Deer Creek Tunnel

Overview
- Line: Dayton and Cincinnati Railroad
- Location: Walnut Hills, Cincinnati, Ohio, United States
- Coordinates: 39°07′01″N 84°29′56″W﻿ / ﻿39.11688°N 84.499026°W

Operation
- Owner: Conrail

= Deer Creek Tunnel =

The Deer Creek Tunnel is an incomplete and abandoned double-track railroad tunnel through the Walnut Hills in Cincinnati, Ohio, United States. Construction was begun in the 1850s by the broad gauge Dayton and Cincinnati Railroad, but ceased in 1855 due to lack of funds, and was never restarted.

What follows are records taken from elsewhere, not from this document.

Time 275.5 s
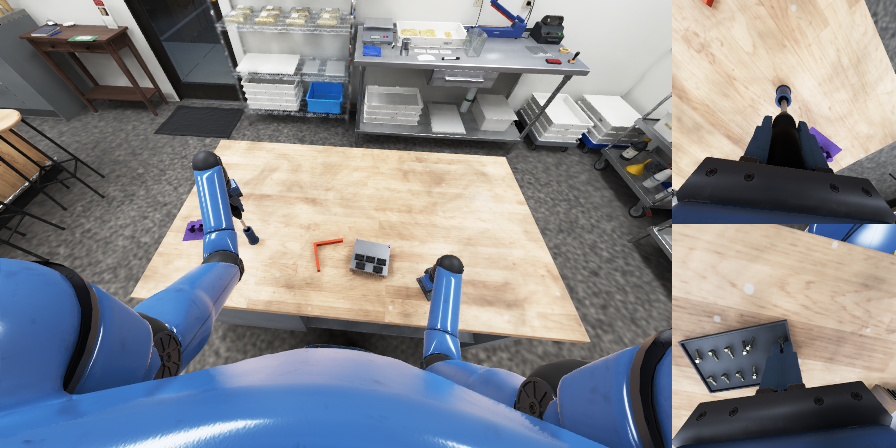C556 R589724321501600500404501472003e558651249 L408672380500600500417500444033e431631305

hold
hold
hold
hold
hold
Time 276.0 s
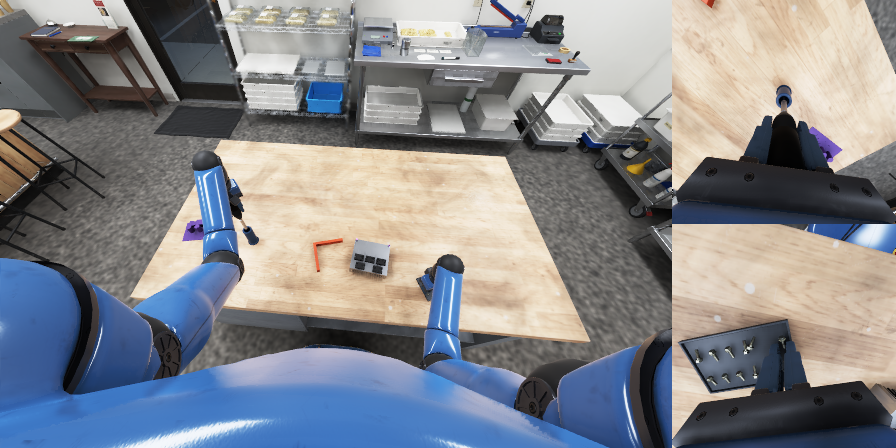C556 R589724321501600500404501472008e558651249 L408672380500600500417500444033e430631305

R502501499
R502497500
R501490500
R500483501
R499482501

The Dayton and Cincinnati Railroad was incorporated in February 1847 as the Dayton, Lebanon and Deerfield Railroad, and renamed Dayton, Springboro, Lebanon and Cincinnati Railroad in February 1848, Dayton and Cincinnati Railroad in February 1849, and Cincinnati Railway Tunnel Company in January 1872. The Cincinnati, Lebanon and Northern Railway, a Pennsylvania Railroad subsidiary which itself had the much shorter Oak Street Tunnel in the same area, acquired the unfinished tunnel in September 1902 after a foreclosure sale in May 1896. Ownership passed to the Pennsylvania, Ohio and Detroit Railroad in January 1926 and the Connecting Railway in May 1956, and remained with the Penn Central Company when Conrail took over that company's profitable rail assets in 1976.

==Deer Creek==
Deer Creek was a stream adjacent to the tunnel project in the valley between Mount Auburn and Eden Park. By 1904, it had been covered by streets and converted into a sewer.